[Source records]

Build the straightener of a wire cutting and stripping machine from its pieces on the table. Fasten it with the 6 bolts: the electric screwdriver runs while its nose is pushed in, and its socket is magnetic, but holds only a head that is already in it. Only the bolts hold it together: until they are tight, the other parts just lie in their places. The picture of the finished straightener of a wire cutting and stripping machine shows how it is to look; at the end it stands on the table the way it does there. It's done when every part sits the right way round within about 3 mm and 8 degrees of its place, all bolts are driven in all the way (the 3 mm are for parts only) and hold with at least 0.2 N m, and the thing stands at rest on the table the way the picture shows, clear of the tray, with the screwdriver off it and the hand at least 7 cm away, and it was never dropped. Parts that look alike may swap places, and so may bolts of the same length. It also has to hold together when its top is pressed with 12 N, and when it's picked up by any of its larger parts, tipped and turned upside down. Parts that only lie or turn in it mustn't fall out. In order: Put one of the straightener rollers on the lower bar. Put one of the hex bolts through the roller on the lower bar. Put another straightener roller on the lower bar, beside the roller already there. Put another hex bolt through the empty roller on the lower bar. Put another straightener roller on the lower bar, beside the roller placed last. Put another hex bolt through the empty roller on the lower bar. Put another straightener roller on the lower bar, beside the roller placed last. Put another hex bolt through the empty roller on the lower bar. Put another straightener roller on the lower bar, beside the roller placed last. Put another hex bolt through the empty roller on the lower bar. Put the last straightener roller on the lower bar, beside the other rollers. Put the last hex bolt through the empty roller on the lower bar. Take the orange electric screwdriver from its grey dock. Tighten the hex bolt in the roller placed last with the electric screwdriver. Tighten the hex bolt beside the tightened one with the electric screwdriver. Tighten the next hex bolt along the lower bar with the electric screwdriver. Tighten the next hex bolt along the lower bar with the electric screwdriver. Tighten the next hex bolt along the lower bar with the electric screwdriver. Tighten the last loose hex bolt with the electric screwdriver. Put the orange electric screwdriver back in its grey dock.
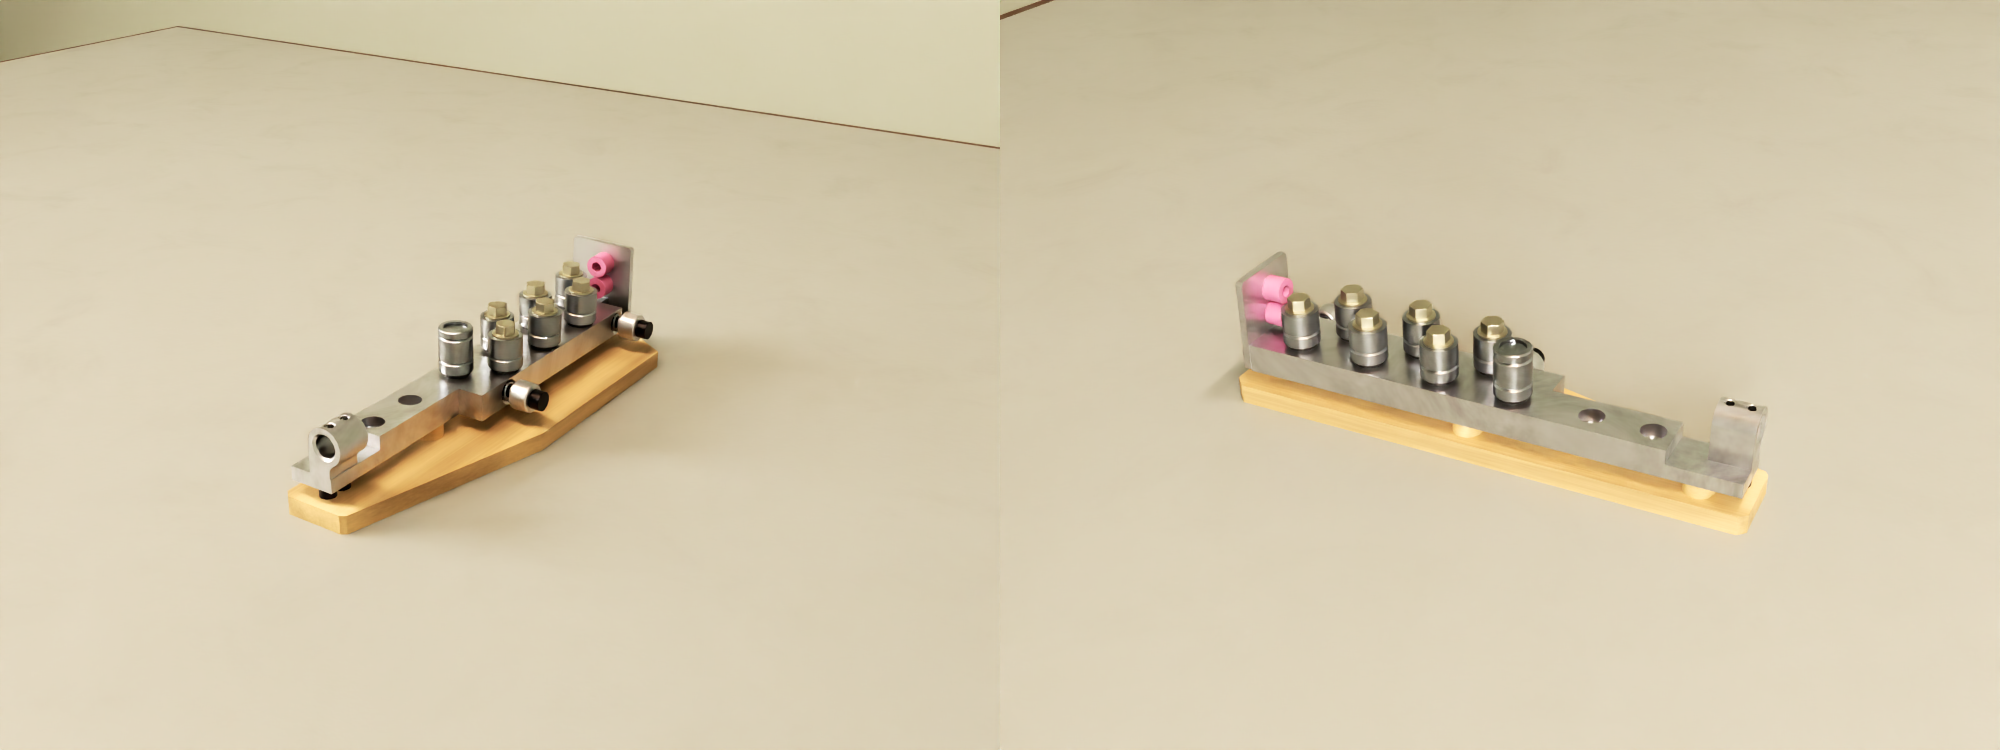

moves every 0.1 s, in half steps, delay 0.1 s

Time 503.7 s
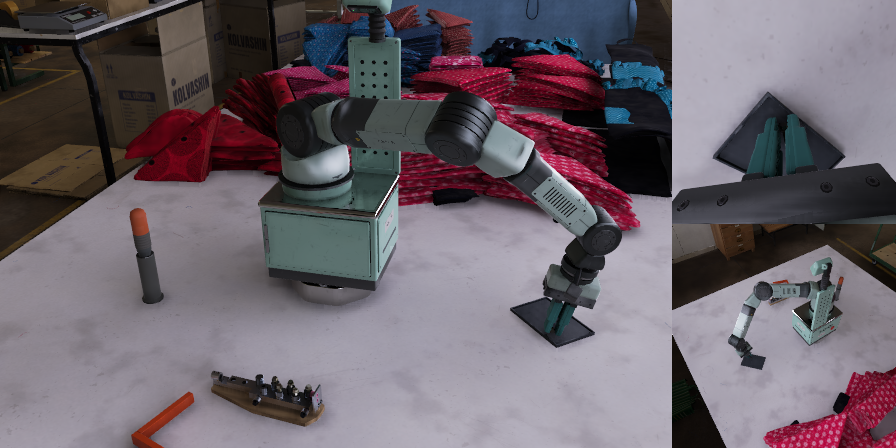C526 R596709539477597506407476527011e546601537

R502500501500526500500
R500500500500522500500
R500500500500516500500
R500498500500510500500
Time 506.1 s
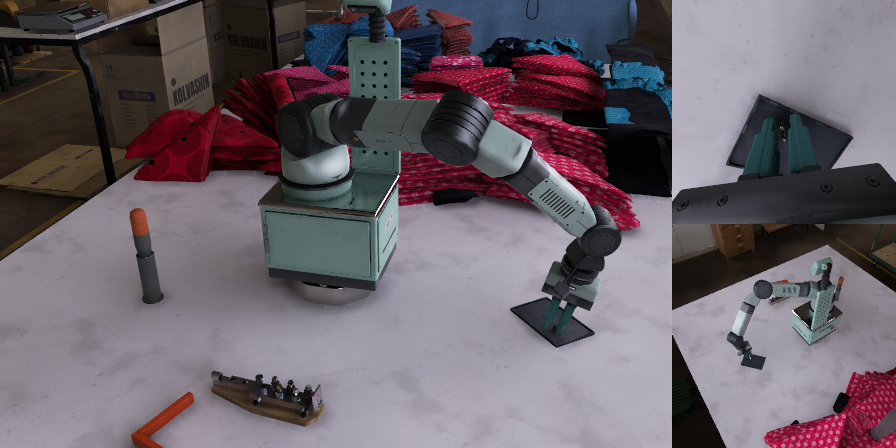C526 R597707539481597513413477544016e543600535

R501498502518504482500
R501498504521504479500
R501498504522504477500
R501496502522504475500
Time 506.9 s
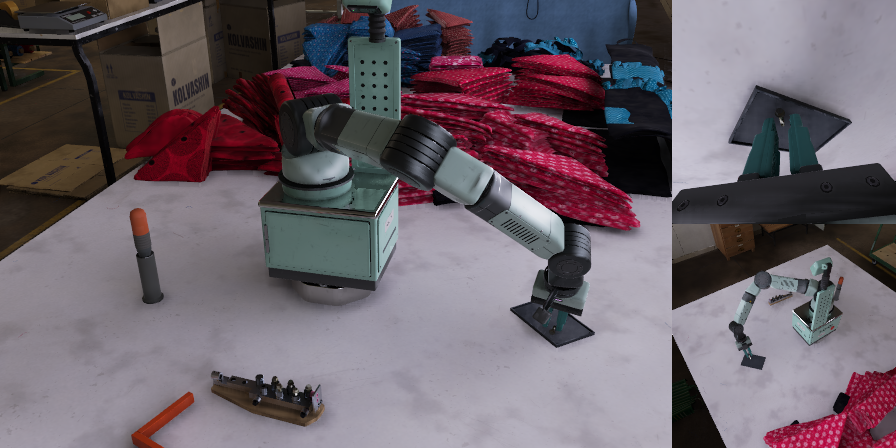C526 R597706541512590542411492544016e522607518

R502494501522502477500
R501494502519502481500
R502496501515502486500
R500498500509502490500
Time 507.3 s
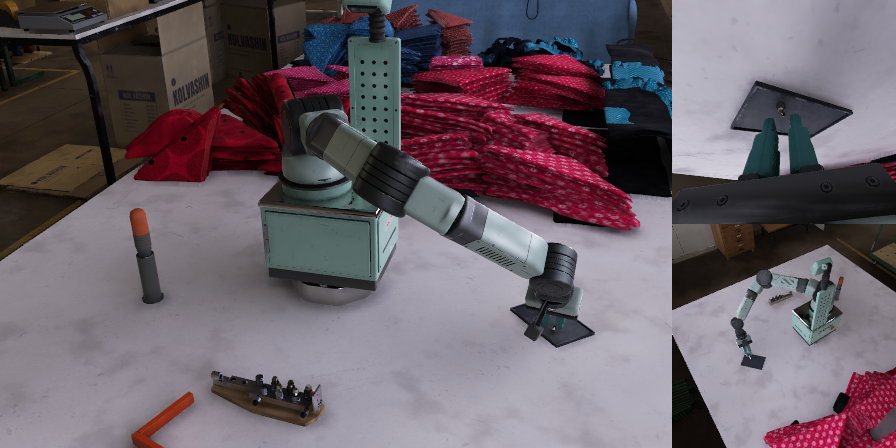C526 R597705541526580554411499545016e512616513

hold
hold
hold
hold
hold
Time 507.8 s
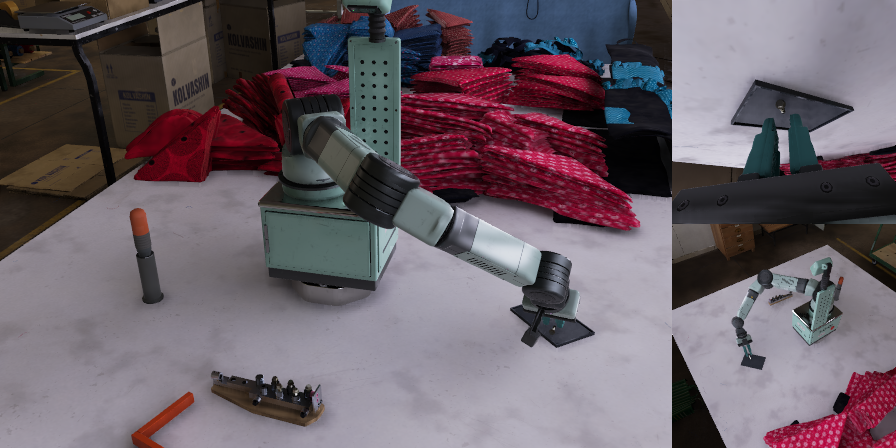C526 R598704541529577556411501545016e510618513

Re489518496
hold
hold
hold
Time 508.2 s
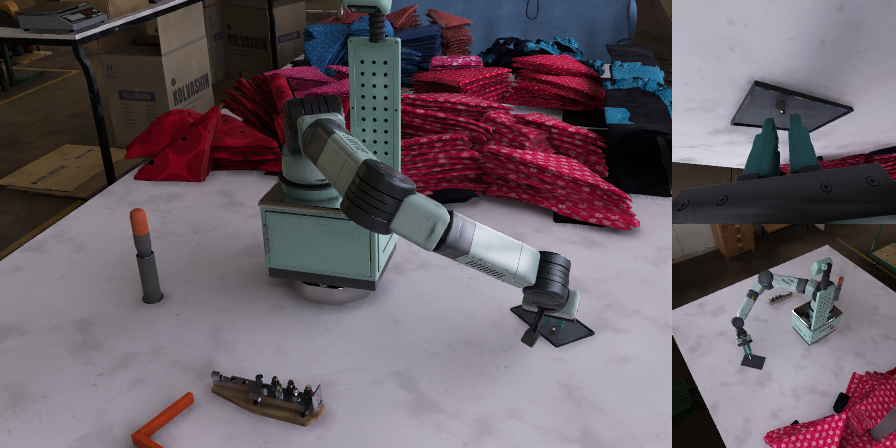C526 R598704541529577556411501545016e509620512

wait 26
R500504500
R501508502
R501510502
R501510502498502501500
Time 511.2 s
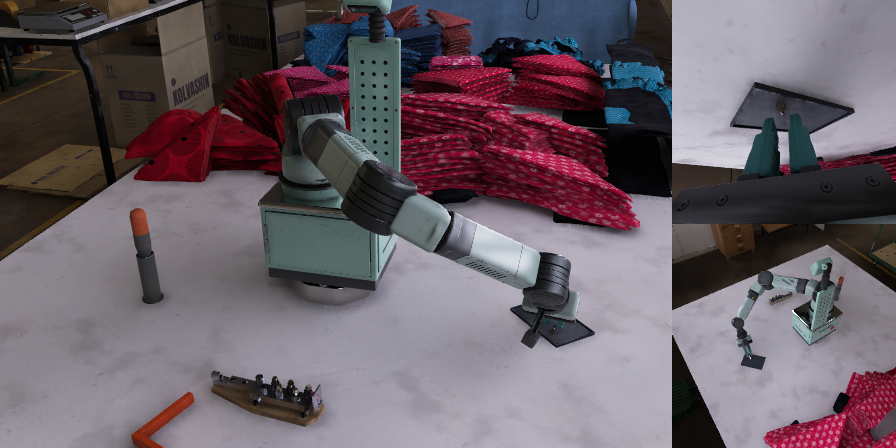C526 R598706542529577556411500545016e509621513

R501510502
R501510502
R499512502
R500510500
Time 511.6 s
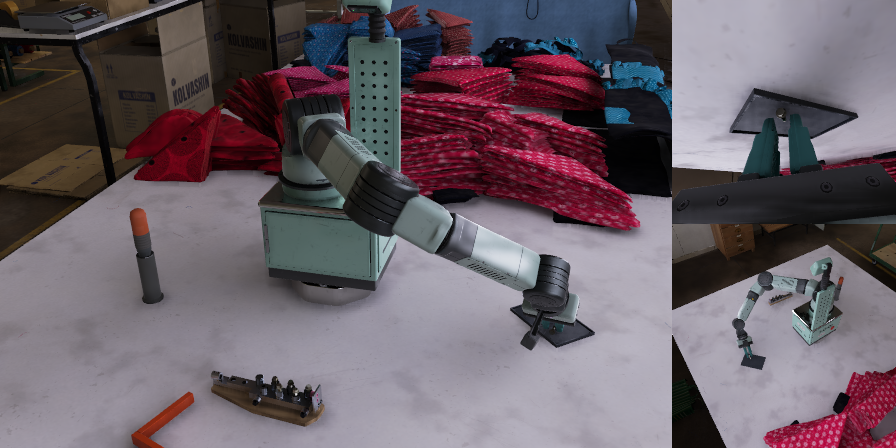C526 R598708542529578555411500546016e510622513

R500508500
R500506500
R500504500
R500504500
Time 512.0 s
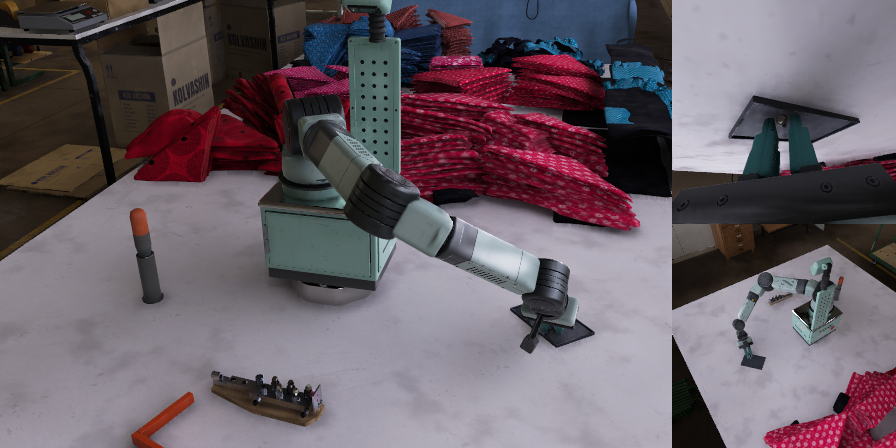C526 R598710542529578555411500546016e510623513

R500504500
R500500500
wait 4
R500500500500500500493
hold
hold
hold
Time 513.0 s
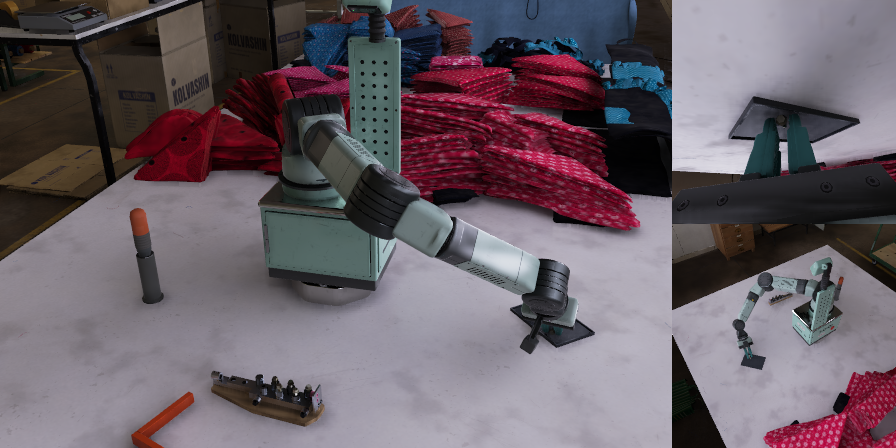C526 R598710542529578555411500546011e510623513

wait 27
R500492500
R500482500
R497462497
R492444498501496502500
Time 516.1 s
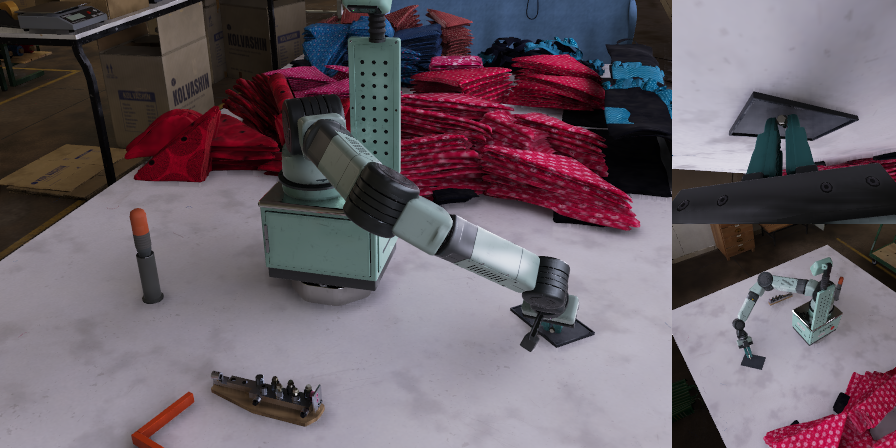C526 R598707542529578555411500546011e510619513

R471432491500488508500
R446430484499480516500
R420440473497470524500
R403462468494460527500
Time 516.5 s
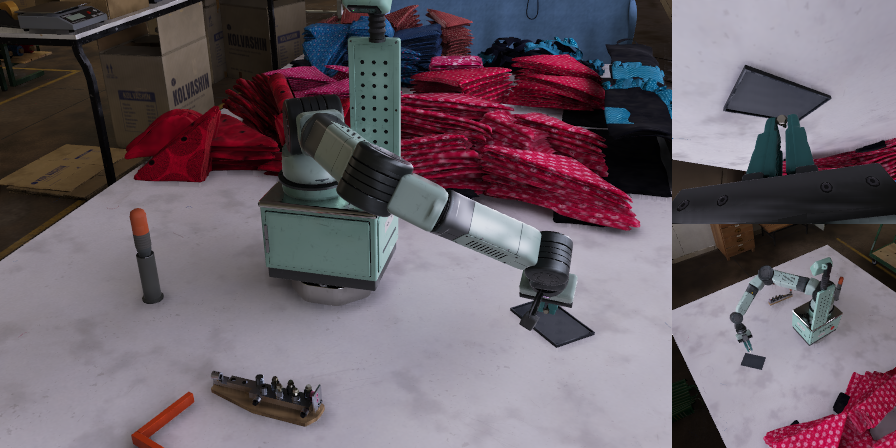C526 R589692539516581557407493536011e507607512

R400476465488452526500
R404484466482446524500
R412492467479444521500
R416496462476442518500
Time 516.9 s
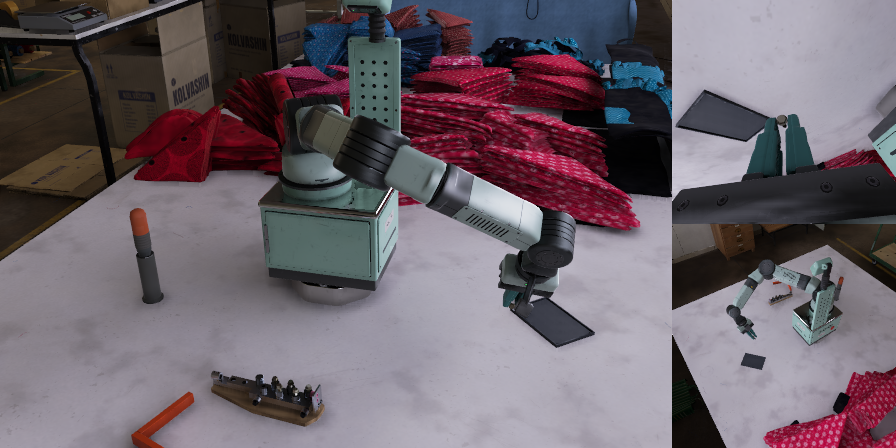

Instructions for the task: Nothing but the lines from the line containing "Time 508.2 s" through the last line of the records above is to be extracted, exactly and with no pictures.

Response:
Time 508.2 s
C526 R598704541529577556411501545016e509620512

wait 26
R500504500
R501508502
R501510502
R501510502498502501500
Time 511.2 s
C526 R598706542529577556411500545016e509621513

R501510502
R501510502
R499512502
R500510500
Time 511.6 s
C526 R598708542529578555411500546016e510622513

R500508500
R500506500
R500504500
R500504500
Time 512.0 s
C526 R598710542529578555411500546016e510623513

R500504500
R500500500
wait 4
R500500500500500500493
hold
hold
hold
Time 513.0 s
C526 R598710542529578555411500546011e510623513

wait 27
R500492500
R500482500
R497462497
R492444498501496502500
Time 516.1 s
C526 R598707542529578555411500546011e510619513

R471432491500488508500
R446430484499480516500
R420440473497470524500
R403462468494460527500
Time 516.5 s
C526 R589692539516581557407493536011e507607512

R400476465488452526500
R404484466482446524500
R412492467479444521500
R416496462476442518500
Time 516.9 s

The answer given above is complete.